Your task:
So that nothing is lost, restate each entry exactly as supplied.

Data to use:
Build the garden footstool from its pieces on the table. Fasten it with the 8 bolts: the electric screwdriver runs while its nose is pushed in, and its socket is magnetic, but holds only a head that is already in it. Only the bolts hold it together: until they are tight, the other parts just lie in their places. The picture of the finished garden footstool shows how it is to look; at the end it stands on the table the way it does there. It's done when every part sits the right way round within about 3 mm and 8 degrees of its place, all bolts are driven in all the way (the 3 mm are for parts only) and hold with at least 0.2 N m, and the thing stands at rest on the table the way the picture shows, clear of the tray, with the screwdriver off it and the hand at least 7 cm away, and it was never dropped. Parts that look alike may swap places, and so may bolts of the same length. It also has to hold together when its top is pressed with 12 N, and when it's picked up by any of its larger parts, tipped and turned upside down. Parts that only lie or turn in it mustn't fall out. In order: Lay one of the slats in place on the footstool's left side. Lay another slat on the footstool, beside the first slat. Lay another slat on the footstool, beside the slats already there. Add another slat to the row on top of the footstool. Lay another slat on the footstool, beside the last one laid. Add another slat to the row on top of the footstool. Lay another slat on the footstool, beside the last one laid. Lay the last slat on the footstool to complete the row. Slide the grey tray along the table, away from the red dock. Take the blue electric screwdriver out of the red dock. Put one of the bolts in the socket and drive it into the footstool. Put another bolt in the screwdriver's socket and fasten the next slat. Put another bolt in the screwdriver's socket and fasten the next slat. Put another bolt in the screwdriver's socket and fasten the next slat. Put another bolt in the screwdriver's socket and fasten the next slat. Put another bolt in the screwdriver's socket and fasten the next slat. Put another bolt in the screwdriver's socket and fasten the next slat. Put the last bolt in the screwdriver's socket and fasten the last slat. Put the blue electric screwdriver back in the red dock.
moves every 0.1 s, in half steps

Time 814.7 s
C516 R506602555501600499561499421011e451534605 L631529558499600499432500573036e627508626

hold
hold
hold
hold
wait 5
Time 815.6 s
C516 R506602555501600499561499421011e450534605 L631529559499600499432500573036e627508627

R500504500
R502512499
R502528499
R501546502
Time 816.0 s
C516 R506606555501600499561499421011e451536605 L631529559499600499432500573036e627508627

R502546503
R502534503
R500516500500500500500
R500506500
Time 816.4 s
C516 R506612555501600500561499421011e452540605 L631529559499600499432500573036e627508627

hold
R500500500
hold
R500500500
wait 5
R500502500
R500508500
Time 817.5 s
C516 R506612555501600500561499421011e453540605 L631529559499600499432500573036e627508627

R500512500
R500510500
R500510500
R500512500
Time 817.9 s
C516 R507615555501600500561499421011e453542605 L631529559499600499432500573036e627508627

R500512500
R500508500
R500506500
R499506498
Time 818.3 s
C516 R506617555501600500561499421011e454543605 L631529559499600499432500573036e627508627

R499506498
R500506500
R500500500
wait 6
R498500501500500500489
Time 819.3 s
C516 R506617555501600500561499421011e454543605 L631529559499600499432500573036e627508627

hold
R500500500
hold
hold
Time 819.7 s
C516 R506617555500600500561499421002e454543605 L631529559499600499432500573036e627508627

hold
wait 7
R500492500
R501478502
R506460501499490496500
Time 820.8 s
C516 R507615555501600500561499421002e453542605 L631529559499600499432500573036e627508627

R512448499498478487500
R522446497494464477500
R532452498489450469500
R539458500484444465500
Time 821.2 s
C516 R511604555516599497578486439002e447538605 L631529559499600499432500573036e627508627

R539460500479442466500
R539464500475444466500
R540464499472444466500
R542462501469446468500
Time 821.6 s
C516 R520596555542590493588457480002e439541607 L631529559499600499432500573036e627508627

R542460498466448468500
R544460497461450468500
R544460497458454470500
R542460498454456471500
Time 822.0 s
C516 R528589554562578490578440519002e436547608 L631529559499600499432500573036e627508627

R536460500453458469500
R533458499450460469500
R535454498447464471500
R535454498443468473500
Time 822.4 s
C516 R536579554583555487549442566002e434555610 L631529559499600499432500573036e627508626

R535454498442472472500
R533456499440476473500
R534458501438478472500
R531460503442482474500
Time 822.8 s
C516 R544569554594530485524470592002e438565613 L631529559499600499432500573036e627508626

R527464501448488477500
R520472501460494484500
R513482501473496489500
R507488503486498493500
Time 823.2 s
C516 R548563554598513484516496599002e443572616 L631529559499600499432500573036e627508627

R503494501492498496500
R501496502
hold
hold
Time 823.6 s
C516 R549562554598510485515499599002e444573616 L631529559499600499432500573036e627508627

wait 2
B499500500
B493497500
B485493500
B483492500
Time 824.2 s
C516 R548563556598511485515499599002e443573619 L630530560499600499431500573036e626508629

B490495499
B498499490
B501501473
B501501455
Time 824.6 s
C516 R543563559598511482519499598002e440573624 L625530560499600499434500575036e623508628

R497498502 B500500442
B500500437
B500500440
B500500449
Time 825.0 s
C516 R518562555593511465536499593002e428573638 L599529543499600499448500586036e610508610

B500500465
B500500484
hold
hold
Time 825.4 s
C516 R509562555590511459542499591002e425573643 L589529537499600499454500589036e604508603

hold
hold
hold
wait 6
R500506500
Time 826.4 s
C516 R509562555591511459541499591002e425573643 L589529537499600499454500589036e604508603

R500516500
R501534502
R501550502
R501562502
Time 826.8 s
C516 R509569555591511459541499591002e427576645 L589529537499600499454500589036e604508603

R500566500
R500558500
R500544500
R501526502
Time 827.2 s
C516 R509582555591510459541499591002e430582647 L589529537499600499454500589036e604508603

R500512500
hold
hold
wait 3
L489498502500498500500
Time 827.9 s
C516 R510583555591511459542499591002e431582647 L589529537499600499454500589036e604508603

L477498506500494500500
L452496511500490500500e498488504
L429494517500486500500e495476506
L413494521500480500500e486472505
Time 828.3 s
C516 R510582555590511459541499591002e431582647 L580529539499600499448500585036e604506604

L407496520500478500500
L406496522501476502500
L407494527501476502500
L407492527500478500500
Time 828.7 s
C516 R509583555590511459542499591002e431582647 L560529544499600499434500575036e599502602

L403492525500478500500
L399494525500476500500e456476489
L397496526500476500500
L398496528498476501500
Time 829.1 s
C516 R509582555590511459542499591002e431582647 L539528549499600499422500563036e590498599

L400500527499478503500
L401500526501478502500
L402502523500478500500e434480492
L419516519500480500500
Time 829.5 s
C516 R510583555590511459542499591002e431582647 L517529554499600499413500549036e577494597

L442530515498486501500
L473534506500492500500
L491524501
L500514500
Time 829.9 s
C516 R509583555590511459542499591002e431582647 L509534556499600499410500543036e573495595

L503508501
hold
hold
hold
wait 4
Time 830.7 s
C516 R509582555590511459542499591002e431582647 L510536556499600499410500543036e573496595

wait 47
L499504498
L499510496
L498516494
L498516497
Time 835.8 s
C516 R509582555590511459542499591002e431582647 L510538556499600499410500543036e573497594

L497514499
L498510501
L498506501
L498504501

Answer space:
Build the garden footstool from its pieces on the table. Fasten it with the 8 bolts: the electric screwdriver runs while its nose is pushed in, and its socket is magnetic, but holds only a head that is already in it. Only the bolts hold it together: until they are tight, the other parts just lie in their places. The picture of the finished garden footstool shows how it is to look; at the end it stands on the table the way it does there. It's done when every part sits the right way round within about 3 mm and 8 degrees of its place, all bolts are driven in all the way (the 3 mm are for parts only) and hold with at least 0.2 N m, and the thing stands at rest on the table the way the picture shows, clear of the tray, with the screwdriver off it and the hand at least 7 cm away, and it was never dropped. Parts that look alike may swap places, and so may bolts of the same length. It also has to hold together when its top is pressed with 12 N, and when it's picked up by any of its larger parts, tipped and turned upside down. Parts that only lie or turn in it mustn't fall out. In order: Lay one of the slats in place on the footstool's left side. Lay another slat on the footstool, beside the first slat. Lay another slat on the footstool, beside the slats already there. Add another slat to the row on top of the footstool. Lay another slat on the footstool, beside the last one laid. Add another slat to the row on top of the footstool. Lay another slat on the footstool, beside the last one laid. Lay the last slat on the footstool to complete the row. Slide the grey tray along the table, away from the red dock. Take the blue electric screwdriver out of the red dock. Put one of the bolts in the socket and drive it into the footstool. Put another bolt in the screwdriver's socket and fasten the next slat. Put another bolt in the screwdriver's socket and fasten the next slat. Put another bolt in the screwdriver's socket and fasten the next slat. Put another bolt in the screwdriver's socket and fasten the next slat. Put another bolt in the screwdriver's socket and fasten the next slat. Put another bolt in the screwdriver's socket and fasten the next slat. Put the last bolt in the screwdriver's socket and fasten the last slat. Put the blue electric screwdriver back in the red dock.
moves every 0.1 s, in half steps

Time 814.7 s
C516 R506602555501600499561499421011e451534605 L631529558499600499432500573036e627508626

hold
hold
hold
hold
wait 5
Time 815.6 s
C516 R506602555501600499561499421011e450534605 L631529559499600499432500573036e627508627

R500504500
R502512499
R502528499
R501546502
Time 816.0 s
C516 R506606555501600499561499421011e451536605 L631529559499600499432500573036e627508627

R502546503
R502534503
R500516500500500500500
R500506500
Time 816.4 s
C516 R506612555501600500561499421011e452540605 L631529559499600499432500573036e627508627

hold
R500500500
hold
R500500500
wait 5
R500502500
R500508500
Time 817.5 s
C516 R506612555501600500561499421011e453540605 L631529559499600499432500573036e627508627

R500512500
R500510500
R500510500
R500512500
Time 817.9 s
C516 R507615555501600500561499421011e453542605 L631529559499600499432500573036e627508627

R500512500
R500508500
R500506500
R499506498
Time 818.3 s
C516 R506617555501600500561499421011e454543605 L631529559499600499432500573036e627508627

R499506498
R500506500
R500500500
wait 6
R498500501500500500489
Time 819.3 s
C516 R506617555501600500561499421011e454543605 L631529559499600499432500573036e627508627

hold
R500500500
hold
hold
Time 819.7 s
C516 R506617555500600500561499421002e454543605 L631529559499600499432500573036e627508627

hold
wait 7
R500492500
R501478502
R506460501499490496500
Time 820.8 s
C516 R507615555501600500561499421002e453542605 L631529559499600499432500573036e627508627

R512448499498478487500
R522446497494464477500
R532452498489450469500
R539458500484444465500
Time 821.2 s
C516 R511604555516599497578486439002e447538605 L631529559499600499432500573036e627508627

R539460500479442466500
R539464500475444466500
R540464499472444466500
R542462501469446468500
Time 821.6 s
C516 R520596555542590493588457480002e439541607 L631529559499600499432500573036e627508627

R542460498466448468500
R544460497461450468500
R544460497458454470500
R542460498454456471500
Time 822.0 s
C516 R528589554562578490578440519002e436547608 L631529559499600499432500573036e627508627

R536460500453458469500
R533458499450460469500
R535454498447464471500
R535454498443468473500
Time 822.4 s
C516 R536579554583555487549442566002e434555610 L631529559499600499432500573036e627508626

R535454498442472472500
R533456499440476473500
R534458501438478472500
R531460503442482474500
Time 822.8 s
C516 R544569554594530485524470592002e438565613 L631529559499600499432500573036e627508626

R527464501448488477500
R520472501460494484500
R513482501473496489500
R507488503486498493500
Time 823.2 s
C516 R548563554598513484516496599002e443572616 L631529559499600499432500573036e627508627

R503494501492498496500
R501496502
hold
hold
Time 823.6 s
C516 R549562554598510485515499599002e444573616 L631529559499600499432500573036e627508627

wait 2
B499500500
B493497500
B485493500
B483492500
Time 824.2 s
C516 R548563556598511485515499599002e443573619 L630530560499600499431500573036e626508629

B490495499
B498499490
B501501473
B501501455
Time 824.6 s
C516 R543563559598511482519499598002e440573624 L625530560499600499434500575036e623508628

R497498502 B500500442
B500500437
B500500440
B500500449
Time 825.0 s
C516 R518562555593511465536499593002e428573638 L599529543499600499448500586036e610508610

B500500465
B500500484
hold
hold
Time 825.4 s
C516 R509562555590511459542499591002e425573643 L589529537499600499454500589036e604508603

hold
hold
hold
wait 6
R500506500
Time 826.4 s
C516 R509562555591511459541499591002e425573643 L589529537499600499454500589036e604508603

R500516500
R501534502
R501550502
R501562502
Time 826.8 s
C516 R509569555591511459541499591002e427576645 L589529537499600499454500589036e604508603

R500566500
R500558500
R500544500
R501526502
Time 827.2 s
C516 R509582555591510459541499591002e430582647 L589529537499600499454500589036e604508603

R500512500
hold
hold
wait 3
L489498502500498500500
Time 827.9 s
C516 R510583555591511459542499591002e431582647 L589529537499600499454500589036e604508603

L477498506500494500500
L452496511500490500500e498488504
L429494517500486500500e495476506
L413494521500480500500e486472505
Time 828.3 s
C516 R510582555590511459541499591002e431582647 L580529539499600499448500585036e604506604

L407496520500478500500
L406496522501476502500
L407494527501476502500
L407492527500478500500
Time 828.7 s
C516 R509583555590511459542499591002e431582647 L560529544499600499434500575036e599502602

L403492525500478500500
L399494525500476500500e456476489
L397496526500476500500
L398496528498476501500
Time 829.1 s
C516 R509582555590511459542499591002e431582647 L539528549499600499422500563036e590498599

L400500527499478503500
L401500526501478502500
L402502523500478500500e434480492
L419516519500480500500
Time 829.5 s
C516 R510583555590511459542499591002e431582647 L517529554499600499413500549036e577494597

L442530515498486501500
L473534506500492500500
L491524501
L500514500
Time 829.9 s
C516 R509583555590511459542499591002e431582647 L509534556499600499410500543036e573495595

L503508501
hold
hold
hold
wait 4
Time 830.7 s
C516 R509582555590511459542499591002e431582647 L510536556499600499410500543036e573496595

wait 47
L499504498
L499510496
L498516494
L498516497
Time 835.8 s
C516 R509582555590511459542499591002e431582647 L510538556499600499410500543036e573497594

L497514499
L498510501
L498506501
L498504501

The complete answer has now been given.